Tijjani Reijnders has already departed, goalkeeper Mike Maignan is on the verge of a move to Chelsea, while Rafael Leao could well be the most expensive sale in their history.
2. Juventus – $344 million
Despite Juventus dominating the financial news cycle in Italy’s sports newspapers in recent years, they only come in at number two amongst clubs with the most debt in Serie A.
That isn’t to say their fiscal health isn’t at a precarious point — in fact, they have been forced to borrow money and sell assets at an alarming rate, in order to safeguard their long-term future.
Two seasons ago, Juve were hit with an initial 15-point deduction — later reduced to 10 — after an investigation revealed false accounting and financial irregularities in past transfer dealings.
As a result, the Biaconeri missed out on Champions League for the first time in 12 seasons, which in turn led to a net loss of $226 million in its 2023-24 fiscal year.
The Old Lady have over $900 million in liabilities, second only to Barcelona in world soccer, around $344m of which is existing bank loan, transfer and other commercial debt.
The club have sort to reduce this by funneling proceeds from share capital, reducing its wage bill by over 15 percent, as well as receiving cash injections from the Exor — Juve’s holding company.
Just last season, Exor provided a $17 million cash boost against a potential future new share issue, in order to cover the cost of sacking Thiago Motta halfway through the campaign.
With a new-look sporting hierarchy eager to nurture youth, including the likes of Arsenal-linked Kenan Yildiz, the hope is that trimming a bloated wage bill and returning to the Champions League will help to reduce their debts.
The club aims to report net positive by the end of next season, so expect there to be at least several significant sales this summer, should important bids arrive for the likes of Dusan Vlahovic and Douglas Luiz.
According to anonymous betting sites, Juve have dropped down to fourth favorites for the Scudetto next season as they wrestle to stay competitive.
-
Inter Milan $473 Million
Inter Milan’s accounting has been under heavy scrutiny this month, after a London-based financial advisor, hired by an interested buyer, uncovered a web of supposed fictitious sponsorship revenue, as well as institutional cover-ups.
Should these accusations prove concrete, it could well be the biggest scandal in Italian soccer since Calciopoli in 2006, where Juventus were stripped of their titles and relegated to Serie B.
On a completely separate note, Inter Milan’s financial health has deteriorated to a worrying point, which could explain why their former owners have been accused of creating fake financial reports, to use as a smoke screen for ugly truths about their short-term future.
Their overall net financial debt structure includes a bond set to mature in 2027, which carries a burdensome 6.75% interest rate.
Years of gross mismanagement, ballooning player wages and unsustainable spending in the transfer market under former owners the Suning Holdings Group, ultimately led to them defaulting on a loan of nearly $400 million.
US-based asset management company Oaktree Capital, assumed control and have cultivated a more optimistic look for the future.

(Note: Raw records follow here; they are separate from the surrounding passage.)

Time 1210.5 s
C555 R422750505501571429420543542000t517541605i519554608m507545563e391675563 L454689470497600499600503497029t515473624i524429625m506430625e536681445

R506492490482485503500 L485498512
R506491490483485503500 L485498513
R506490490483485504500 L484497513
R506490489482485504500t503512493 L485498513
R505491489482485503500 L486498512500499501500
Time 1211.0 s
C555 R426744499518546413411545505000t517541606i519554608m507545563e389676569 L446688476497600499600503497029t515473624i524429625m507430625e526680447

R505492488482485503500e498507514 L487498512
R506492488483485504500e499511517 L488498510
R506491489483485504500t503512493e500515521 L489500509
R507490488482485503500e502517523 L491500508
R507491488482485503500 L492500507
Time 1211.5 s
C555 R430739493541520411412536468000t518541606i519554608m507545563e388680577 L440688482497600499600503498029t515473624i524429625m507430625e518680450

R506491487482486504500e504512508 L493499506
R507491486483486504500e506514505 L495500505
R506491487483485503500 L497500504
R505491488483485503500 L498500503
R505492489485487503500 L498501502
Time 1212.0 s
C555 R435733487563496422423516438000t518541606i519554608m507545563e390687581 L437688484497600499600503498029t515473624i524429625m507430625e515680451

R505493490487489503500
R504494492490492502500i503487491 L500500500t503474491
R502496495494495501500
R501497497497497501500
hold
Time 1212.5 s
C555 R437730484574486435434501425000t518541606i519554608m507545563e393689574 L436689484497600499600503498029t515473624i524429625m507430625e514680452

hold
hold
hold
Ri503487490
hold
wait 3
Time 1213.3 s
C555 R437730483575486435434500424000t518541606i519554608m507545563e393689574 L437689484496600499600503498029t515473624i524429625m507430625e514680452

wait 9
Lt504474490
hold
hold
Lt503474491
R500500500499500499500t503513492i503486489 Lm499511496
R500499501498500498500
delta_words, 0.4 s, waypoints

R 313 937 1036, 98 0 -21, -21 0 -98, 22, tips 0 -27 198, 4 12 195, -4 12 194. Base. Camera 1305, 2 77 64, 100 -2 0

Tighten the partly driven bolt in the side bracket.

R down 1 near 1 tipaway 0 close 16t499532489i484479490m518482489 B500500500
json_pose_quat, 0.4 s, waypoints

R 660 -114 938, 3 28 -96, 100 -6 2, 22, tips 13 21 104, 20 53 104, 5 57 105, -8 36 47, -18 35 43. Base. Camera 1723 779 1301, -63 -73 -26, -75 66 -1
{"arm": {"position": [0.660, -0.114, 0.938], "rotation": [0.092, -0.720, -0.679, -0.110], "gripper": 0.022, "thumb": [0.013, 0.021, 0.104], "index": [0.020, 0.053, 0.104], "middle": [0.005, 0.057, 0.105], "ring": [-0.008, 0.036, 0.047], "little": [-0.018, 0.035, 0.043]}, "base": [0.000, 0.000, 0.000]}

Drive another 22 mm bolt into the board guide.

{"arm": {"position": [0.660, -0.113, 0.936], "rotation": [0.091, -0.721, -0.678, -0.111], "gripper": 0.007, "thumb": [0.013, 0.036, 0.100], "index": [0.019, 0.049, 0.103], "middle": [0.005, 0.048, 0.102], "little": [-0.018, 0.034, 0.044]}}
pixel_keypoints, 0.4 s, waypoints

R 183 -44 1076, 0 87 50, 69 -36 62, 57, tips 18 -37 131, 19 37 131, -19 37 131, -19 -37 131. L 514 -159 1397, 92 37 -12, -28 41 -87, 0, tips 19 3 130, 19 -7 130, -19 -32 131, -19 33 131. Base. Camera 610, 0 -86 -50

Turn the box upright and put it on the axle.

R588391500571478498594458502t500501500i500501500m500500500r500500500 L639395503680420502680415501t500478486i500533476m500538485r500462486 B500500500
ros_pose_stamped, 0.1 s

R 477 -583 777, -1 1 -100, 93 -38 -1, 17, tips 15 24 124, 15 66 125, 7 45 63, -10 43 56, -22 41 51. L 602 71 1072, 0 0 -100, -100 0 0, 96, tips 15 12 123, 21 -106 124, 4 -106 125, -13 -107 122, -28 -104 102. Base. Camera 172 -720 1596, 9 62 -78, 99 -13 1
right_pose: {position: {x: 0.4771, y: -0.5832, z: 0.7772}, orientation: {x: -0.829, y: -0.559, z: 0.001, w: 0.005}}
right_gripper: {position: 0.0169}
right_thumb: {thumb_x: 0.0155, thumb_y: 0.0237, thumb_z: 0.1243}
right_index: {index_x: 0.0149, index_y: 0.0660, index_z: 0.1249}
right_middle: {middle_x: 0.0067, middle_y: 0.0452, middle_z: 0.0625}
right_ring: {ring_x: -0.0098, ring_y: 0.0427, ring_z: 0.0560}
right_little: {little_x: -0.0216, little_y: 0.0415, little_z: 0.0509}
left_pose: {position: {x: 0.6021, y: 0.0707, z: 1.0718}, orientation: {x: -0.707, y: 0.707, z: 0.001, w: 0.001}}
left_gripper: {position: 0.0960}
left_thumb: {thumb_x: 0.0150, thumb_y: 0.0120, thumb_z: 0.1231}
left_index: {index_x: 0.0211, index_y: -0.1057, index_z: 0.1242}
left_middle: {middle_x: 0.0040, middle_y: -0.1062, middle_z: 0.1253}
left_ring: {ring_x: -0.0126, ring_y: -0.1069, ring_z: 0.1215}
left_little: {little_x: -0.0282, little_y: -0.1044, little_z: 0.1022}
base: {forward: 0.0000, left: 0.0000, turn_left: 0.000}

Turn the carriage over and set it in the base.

This has been fuelled by vastly improved results on the pitch, including two Champions League finals and a Scudetto since their takeover.
They aim to report a $28 million profit in the current financial year, which comes after significant players sales in recent seasons, including the likes of Achraf Hakimi and Romelu Lukaku.
However, Inter’s outstanding payables are still bubbling under the surface, with mounting yearly interest payments on loans increasing to $40 million. Combined with a sizeable debt bond, they may be forced to refinance them in the near future.
Despite overwhelming success on the pitch in recent years, now-ex-manager Simone Inzaghi had been forced to maximize an ageing, cut-price squad, with the club operating on the breadline.
With the club unable to give him guarantees in the transfer market next season, it is believed to be one of the reasons he accepted a $105m contract to become Al-Hilal manager.